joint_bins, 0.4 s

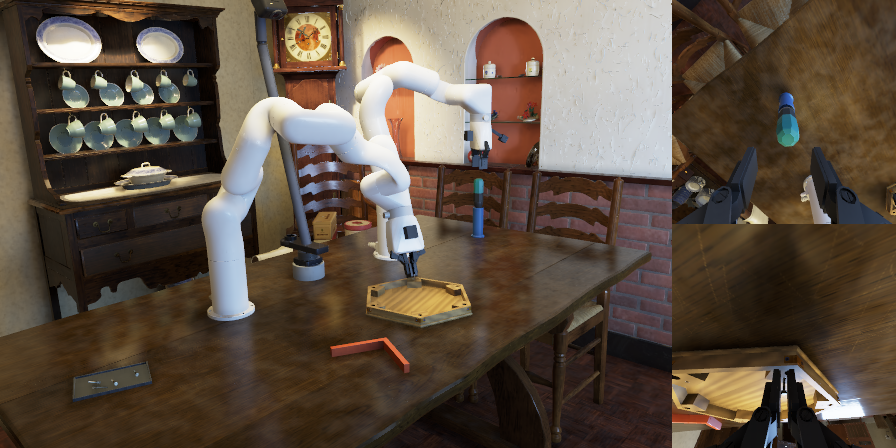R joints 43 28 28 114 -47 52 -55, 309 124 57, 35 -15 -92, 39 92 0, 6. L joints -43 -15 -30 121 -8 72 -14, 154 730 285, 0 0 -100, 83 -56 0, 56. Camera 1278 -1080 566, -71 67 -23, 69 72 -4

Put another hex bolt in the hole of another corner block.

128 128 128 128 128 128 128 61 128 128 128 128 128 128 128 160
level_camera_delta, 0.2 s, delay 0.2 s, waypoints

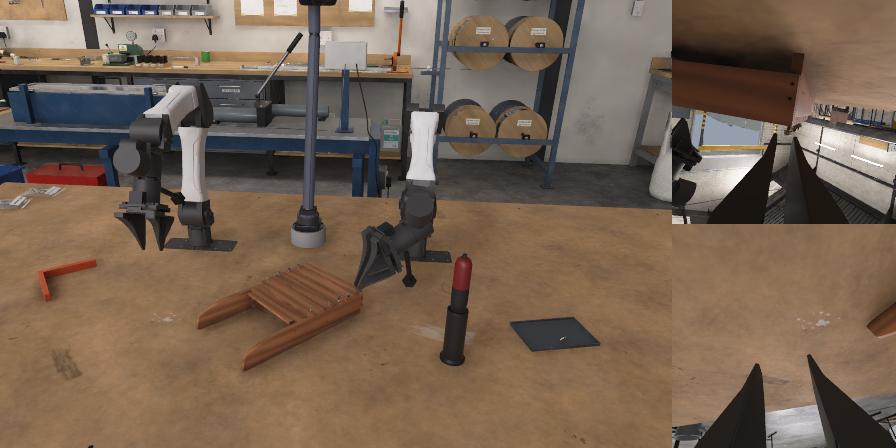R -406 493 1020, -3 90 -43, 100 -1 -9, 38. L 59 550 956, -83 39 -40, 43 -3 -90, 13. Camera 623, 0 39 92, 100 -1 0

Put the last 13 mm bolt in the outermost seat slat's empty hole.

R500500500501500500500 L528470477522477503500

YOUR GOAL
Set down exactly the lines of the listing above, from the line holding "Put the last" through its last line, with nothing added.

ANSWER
Put the last 13 mm bolt in the outermost seat slat's empty hole.

R500500500501500500500 L528470477522477503500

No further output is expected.